In the above expressions, Ste denotes the Stefan number which is the ratio of the sensible heat to the latent heat of the PCM. Fo is the Fourier number which denotes the non-dimensional time. Ha is the Hartmann number which shows the significance of the imposed magnetic field strength. Kr is the conductivity ratio of the solid to the fluid. A uniform magnetic field was imposed only in the nanofluid domain. A solid partition was added between the PCM domain and nanofluid domain.

Correlations for the effective thermophysical properties of nanofluid

Density, specific heat and thermal expansion coefficient of the nanofluid are defined by using the following relations:

$$\begin{aligned} (\rho S)_\mathrm{nf}=(1-\phi )(\rho S)_\mathrm{f}+\phi (\rho S)_\mathrm{p} \end{aligned}$$
(15)

where the subscripts f, nf and p denote the base fluid, nanofluid and solid particle, respectively. S takes values of 1, \(c_\mathrm{p}\) and \(\beta\) for density, specific heat and thermal expansion coefficient, respectively.

In the definition of thermal conductivity of nanofluid, Brownian motion effect was included. The effective thermal conductivity of the nanofluid takes into account the particle size, particle volume fraction and temperature, and it is defined by using the following relation [25]:

$$\begin{aligned} \begin{aligned}&k_\mathrm{nf}=k_\mathrm{f}\left[ \frac{(k_\mathrm{p}+2k_\mathrm{f})-2 \phi (k_\mathrm{f}-k_\mathrm{p}) }{(k_\mathrm{p}+2k_\mathrm{f})+ \phi (k_\mathrm{f}-k_\mathrm{p})} \right] \\&+5 \times 10^{4} \times 1.9526 \times (100 \phi )^{-1.4594}\phi \rho _\mathrm{f} c_\mathrm{p,f}\sqrt{\frac{\kappa _\mathrm{b}T}{\rho _\mathrm{p} d_\mathrm{p}}}f'(T, \phi ) \end{aligned} \end{aligned}$$
(16)

where the first term for the right-hand side equation is the thermal conductivity defined in [33], and the function \(f'\) for CuO–water nanofluid is defined in [25].

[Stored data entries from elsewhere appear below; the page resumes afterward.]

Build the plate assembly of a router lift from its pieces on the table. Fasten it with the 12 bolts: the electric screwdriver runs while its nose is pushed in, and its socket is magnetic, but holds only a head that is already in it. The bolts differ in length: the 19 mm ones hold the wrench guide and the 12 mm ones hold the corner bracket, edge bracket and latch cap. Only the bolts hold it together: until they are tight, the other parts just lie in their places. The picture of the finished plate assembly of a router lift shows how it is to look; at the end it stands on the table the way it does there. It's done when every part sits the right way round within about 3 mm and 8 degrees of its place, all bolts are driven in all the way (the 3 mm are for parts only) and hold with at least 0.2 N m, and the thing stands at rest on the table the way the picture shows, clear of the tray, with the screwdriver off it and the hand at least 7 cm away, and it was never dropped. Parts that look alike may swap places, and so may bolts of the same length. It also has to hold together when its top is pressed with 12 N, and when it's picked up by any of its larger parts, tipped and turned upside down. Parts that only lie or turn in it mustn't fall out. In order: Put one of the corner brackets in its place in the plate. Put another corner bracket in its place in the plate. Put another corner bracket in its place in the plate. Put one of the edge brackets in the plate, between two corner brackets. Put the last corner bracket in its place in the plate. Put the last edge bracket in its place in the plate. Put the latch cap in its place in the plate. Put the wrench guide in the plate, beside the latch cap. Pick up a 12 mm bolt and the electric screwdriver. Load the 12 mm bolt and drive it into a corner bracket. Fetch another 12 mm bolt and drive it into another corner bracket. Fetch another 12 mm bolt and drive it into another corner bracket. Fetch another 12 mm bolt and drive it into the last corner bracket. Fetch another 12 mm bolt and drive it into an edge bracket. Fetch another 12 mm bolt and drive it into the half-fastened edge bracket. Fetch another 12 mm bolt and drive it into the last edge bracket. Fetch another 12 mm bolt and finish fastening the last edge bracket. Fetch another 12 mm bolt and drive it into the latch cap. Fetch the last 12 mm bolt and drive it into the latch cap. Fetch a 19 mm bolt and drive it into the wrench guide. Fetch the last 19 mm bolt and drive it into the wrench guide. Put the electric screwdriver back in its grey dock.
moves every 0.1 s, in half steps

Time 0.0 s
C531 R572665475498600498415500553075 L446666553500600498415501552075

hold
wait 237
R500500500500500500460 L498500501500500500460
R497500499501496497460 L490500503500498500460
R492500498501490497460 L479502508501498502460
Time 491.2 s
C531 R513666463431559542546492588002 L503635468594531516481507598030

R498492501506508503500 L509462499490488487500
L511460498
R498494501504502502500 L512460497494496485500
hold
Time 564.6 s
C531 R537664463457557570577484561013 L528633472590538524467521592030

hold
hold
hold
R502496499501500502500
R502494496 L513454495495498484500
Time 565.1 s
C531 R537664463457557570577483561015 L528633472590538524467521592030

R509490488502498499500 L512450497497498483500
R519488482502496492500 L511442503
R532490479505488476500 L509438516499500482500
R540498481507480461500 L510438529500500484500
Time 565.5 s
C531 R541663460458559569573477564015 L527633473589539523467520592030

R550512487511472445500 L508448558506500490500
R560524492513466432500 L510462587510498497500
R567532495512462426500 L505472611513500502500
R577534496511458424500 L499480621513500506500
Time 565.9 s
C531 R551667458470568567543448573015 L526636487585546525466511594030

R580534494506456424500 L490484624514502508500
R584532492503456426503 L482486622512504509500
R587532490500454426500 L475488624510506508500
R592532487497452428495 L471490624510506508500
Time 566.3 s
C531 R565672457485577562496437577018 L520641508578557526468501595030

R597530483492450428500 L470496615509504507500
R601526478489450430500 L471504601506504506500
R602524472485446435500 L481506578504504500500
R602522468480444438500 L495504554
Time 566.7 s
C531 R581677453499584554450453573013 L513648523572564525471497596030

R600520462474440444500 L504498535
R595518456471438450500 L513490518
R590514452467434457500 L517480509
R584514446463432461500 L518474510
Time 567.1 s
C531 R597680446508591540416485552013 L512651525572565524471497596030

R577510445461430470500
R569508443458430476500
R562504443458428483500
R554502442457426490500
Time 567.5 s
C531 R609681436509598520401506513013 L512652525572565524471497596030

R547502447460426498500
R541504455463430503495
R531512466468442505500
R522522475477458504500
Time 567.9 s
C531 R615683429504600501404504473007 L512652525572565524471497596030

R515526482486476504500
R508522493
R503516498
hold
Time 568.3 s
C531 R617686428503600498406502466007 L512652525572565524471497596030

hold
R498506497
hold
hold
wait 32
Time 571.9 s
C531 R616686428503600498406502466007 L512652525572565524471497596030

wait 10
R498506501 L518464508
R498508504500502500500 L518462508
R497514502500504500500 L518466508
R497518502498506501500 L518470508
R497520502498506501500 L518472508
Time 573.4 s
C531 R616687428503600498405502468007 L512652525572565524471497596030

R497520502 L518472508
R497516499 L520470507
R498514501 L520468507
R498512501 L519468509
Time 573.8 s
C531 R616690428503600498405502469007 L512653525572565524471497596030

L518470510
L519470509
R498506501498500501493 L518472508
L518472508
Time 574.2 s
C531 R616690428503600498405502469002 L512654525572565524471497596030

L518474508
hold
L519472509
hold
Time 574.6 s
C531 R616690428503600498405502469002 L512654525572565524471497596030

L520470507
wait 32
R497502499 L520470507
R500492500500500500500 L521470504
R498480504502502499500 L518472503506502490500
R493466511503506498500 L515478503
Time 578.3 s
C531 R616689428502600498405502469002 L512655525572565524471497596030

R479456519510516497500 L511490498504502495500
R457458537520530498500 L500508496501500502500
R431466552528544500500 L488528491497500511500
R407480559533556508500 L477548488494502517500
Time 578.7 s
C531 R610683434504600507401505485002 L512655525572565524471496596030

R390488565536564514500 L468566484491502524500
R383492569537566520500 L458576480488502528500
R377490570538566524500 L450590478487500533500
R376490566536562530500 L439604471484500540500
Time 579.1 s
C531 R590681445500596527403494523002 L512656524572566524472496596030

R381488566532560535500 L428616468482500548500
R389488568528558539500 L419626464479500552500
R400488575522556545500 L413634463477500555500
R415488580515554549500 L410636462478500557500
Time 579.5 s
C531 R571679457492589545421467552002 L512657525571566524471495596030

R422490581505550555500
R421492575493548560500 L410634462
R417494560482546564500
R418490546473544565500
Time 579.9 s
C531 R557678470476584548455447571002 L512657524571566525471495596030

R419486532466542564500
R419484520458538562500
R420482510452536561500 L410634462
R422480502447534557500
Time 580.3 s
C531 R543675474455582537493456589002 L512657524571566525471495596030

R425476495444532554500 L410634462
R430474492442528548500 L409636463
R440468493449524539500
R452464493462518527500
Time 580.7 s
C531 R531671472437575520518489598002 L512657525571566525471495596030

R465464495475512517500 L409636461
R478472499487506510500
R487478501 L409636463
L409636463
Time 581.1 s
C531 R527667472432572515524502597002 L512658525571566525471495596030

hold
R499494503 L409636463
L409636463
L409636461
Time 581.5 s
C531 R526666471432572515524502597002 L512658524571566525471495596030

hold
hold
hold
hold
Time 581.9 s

Nanofluid viscosity model is defined as [25]

$$\begin{aligned} \mu _\mathrm{nf}=\mu _\mathrm{f} \frac{1}{\left( 1- 34.87 \left( \frac{d_\mathrm{p}}{d_\mathrm{f}}\right) ^{-0.3} \phi ^{1.03}\right) }. \end{aligned}$$
(17)

For electrical conductivity of the nanofluid, Maxwell’s model [33] was utilized which was developed for calculating the electrical conductivity for random suspension of spherical particles [33]. The electrical conductivity of nanofluid is given as:

$$\begin{aligned} \sigma _\mathrm{nf}=\sigma _\mathrm{f} \left( 1+\frac{3 (f-1) \phi }{(f+2)-(f-1) \phi }\right) \end{aligned}$$
(18)

where \(f=\frac{\sigma _\mathrm{p}}{\sigma _\mathrm{f}}\) is the conductivity ratio of the two phases.

Numerical solution method

Governing equations with appropriate boundary and initial conditions were solved with finite element method. Initial velocities are assumed to be zero, while initial temperature was \(T=T_\mathrm{c}\) for the whole computational domain. Galerkin weighted residual formulation was utilized to obtain the weak form of governing equations. Lagrange finite elements of different orders were used to approximate the flow variables within the non-overlapping regions of the computational domain. Residual R is obtained when the approximated field variables are inserted into the governing equations. In this method, weighted average of residual will forced to be zero over the computational domain as:

$$\begin{aligned} \int _{\Omega } W R {\text{d}}v=0 \end{aligned}$$
(19)

where W is the weight function, and in the Galerkin method, it is chosen from the same set of functions as of the trial functions. At the nodes of internal element domain, nonlinear residual equations are achieved.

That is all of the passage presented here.